Comment discerner une vocation ?
Le Forum Catholique
Imprimer le Fil Complet
Reminescence - 2025-08-15 18:08:16
Comment discerner une vocation ?
Voilà un titre qui veut dire un peu et beaucoup à la fois, mais je n'ai pas su trouver mieux.
Pardonnez également le ton qu'on pourrait juger de "personnel", mais n'ayant personne à qui parler de cela, ce forum que je fréquente depuis un petit moment me semble déjà une source de conseil certaine.
Le temps avance, les semaines et les mois passent et il me semble que je ne me sens pas à la place dans mon état de vie actuel : je suis un homme de presque 21 ans qui a reçu le baptême il y a un peu plus d'un an, après un catéchuménat de deux ans.
La question de la religion ne s'est jamais vraiment posée dans ma famille, qui n'avait pas décidé de me baptiser à ma naissance pour me laisser "choisir", or, si on ne parle pas de ce dont on doit choisir, comment demander le baptême ? Dès le catéchuménat, la question de la prêtrise, pour le dire très clairement, a toujours eu une place plus ou moins large dans mon esprit, que ce soit pour la refuser ou au comprendre, la considérer comme une voie possible.
Ces derniers temps, je me suis intéressé considérablement à un tas de choses qui me semblent maintenant essentielles : le latin, que j'essaie d'apprendre seul, l'Écriture Sainte, la liturgie, le bréviaire, - que j'essaie de prier avec fidélité afin d'y goûter sa beauté-, et en particulier ses diverses transformations au fil du temps, la crise de l'Église, la messe...
Je ressens aussi, au fond de moi, l'envie d'aider les âmes à aller au Ciel : pour faire court, je ressens le besoin d'être utile à l'Église, à Dieu, en enseignant, en conseillant, en travaillant pour Lui.

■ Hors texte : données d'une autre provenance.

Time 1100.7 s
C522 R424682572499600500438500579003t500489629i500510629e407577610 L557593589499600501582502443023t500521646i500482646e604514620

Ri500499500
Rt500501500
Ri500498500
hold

Ces derniers temps, j'ai eu une expérience douloureuse qui m'a fait questionner à propos du sens de ma vie : il s'agit d'une rencontre avec une jeune enfant de ma famille que je ne connaissais pas avant et qui vit dans un milieu qui semble hermétique à toute pratique religieuse : j'ai beaucoup cogité et réfléchi à cette situation, ne pouvant rien faire directement si ce n'est prier, je ressens une profonde envie de lui parler de Dieu afin qu'elle ne passe pas le reste de son enfance, puis de son adolescence et ensuite l'âge adulte, dans l'ignorance de ce qui est le plus important pour l'homme...
L'idée de laisser cette âme "au milieu des loups" pour le dire d'une manière qui pourrait choquer, mais dont j'assume le sens fort, me plonge dans une certaine tristesse.
Je ne peux que laisser cette situation entre les mains de Dieu, comptant sur sa miséricorde qui surpasse tout ce qu'on peut imaginer... Cependant, j'y pense souvent, et toutes ces âmes qui vivent loin de Dieu pour des raisons qu'on connait, cela me provoque une envie d'agir en vérité.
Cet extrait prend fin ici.